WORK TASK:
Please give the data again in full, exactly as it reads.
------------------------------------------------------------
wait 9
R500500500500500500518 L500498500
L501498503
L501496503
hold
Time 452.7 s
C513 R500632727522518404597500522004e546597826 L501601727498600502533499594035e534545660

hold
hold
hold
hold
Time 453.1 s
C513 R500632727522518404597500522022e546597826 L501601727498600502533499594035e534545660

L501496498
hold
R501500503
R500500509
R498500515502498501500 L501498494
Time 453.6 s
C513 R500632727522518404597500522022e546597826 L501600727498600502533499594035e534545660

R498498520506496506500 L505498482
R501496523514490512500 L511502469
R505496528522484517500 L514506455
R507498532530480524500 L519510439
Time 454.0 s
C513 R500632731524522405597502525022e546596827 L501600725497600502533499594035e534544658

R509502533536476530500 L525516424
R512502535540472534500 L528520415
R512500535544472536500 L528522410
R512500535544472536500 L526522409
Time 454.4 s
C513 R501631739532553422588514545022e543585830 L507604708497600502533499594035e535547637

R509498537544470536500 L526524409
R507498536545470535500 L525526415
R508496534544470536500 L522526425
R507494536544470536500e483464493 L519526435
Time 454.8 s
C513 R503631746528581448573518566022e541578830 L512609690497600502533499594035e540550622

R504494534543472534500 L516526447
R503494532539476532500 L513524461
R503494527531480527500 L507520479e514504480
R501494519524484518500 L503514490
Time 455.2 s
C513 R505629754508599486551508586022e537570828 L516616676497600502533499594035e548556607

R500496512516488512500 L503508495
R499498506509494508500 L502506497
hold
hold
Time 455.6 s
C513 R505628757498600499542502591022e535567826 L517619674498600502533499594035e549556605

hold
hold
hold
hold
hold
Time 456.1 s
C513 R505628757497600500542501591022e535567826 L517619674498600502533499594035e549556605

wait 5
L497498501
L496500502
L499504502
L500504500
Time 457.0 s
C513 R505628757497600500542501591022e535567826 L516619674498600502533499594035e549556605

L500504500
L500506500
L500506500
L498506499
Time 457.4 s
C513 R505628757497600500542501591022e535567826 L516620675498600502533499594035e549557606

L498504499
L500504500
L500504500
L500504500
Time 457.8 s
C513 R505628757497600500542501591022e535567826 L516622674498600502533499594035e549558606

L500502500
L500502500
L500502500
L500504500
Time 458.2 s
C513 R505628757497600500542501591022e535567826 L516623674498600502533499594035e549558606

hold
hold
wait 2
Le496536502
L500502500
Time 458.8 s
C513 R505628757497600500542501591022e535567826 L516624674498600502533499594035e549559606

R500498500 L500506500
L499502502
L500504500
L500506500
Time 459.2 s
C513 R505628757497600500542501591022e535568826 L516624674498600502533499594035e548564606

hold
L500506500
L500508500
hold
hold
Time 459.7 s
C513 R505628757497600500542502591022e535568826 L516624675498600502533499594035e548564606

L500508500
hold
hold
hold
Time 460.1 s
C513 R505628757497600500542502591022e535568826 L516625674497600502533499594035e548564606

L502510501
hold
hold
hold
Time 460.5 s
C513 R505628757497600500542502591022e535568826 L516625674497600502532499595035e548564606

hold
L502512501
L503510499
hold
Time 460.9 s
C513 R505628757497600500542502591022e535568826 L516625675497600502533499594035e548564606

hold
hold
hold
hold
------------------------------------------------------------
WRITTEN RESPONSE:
wait 9
R500500500500500500518 L500498500
L501498503
L501496503
hold
Time 452.7 s
C513 R500632727522518404597500522004e546597826 L501601727498600502533499594035e534545660

hold
hold
hold
hold
Time 453.1 s
C513 R500632727522518404597500522022e546597826 L501601727498600502533499594035e534545660

L501496498
hold
R501500503
R500500509
R498500515502498501500 L501498494
Time 453.6 s
C513 R500632727522518404597500522022e546597826 L501600727498600502533499594035e534545660

R498498520506496506500 L505498482
R501496523514490512500 L511502469
R505496528522484517500 L514506455
R507498532530480524500 L519510439
Time 454.0 s
C513 R500632731524522405597502525022e546596827 L501600725497600502533499594035e534544658

R509502533536476530500 L525516424
R512502535540472534500 L528520415
R512500535544472536500 L528522410
R512500535544472536500 L526522409
Time 454.4 s
C513 R501631739532553422588514545022e543585830 L507604708497600502533499594035e535547637

R509498537544470536500 L526524409
R507498536545470535500 L525526415
R508496534544470536500 L522526425
R507494536544470536500e483464493 L519526435
Time 454.8 s
C513 R503631746528581448573518566022e541578830 L512609690497600502533499594035e540550622

R504494534543472534500 L516526447
R503494532539476532500 L513524461
R503494527531480527500 L507520479e514504480
R501494519524484518500 L503514490
Time 455.2 s
C513 R505629754508599486551508586022e537570828 L516616676497600502533499594035e548556607

R500496512516488512500 L503508495
R499498506509494508500 L502506497
hold
hold
Time 455.6 s
C513 R505628757498600499542502591022e535567826 L517619674498600502533499594035e549556605

hold
hold
hold
hold
hold
Time 456.1 s
C513 R505628757497600500542501591022e535567826 L517619674498600502533499594035e549556605

wait 5
L497498501
L496500502
L499504502
L500504500
Time 457.0 s
C513 R505628757497600500542501591022e535567826 L516619674498600502533499594035e549556605

L500504500
L500506500
L500506500
L498506499
Time 457.4 s
C513 R505628757497600500542501591022e535567826 L516620675498600502533499594035e549557606

L498504499
L500504500
L500504500
L500504500
Time 457.8 s
C513 R505628757497600500542501591022e535567826 L516622674498600502533499594035e549558606

L500502500
L500502500
L500502500
L500504500
Time 458.2 s
C513 R505628757497600500542501591022e535567826 L516623674498600502533499594035e549558606

hold
hold
wait 2
Le496536502
L500502500
Time 458.8 s
C513 R505628757497600500542501591022e535567826 L516624674498600502533499594035e549559606

R500498500 L500506500
L499502502
L500504500
L500506500
Time 459.2 s
C513 R505628757497600500542501591022e535568826 L516624674498600502533499594035e548564606

hold
L500506500
L500508500
hold
hold
Time 459.7 s
C513 R505628757497600500542502591022e535568826 L516624675498600502533499594035e548564606

L500508500
hold
hold
hold
Time 460.1 s
C513 R505628757497600500542502591022e535568826 L516625674497600502533499594035e548564606

L502510501
hold
hold
hold
Time 460.5 s
C513 R505628757497600500542502591022e535568826 L516625674497600502532499595035e548564606

hold
L502512501
L503510499
hold
Time 460.9 s
C513 R505628757497600500542502591022e535568826 L516625675497600502533499594035e548564606

hold
hold
hold
hold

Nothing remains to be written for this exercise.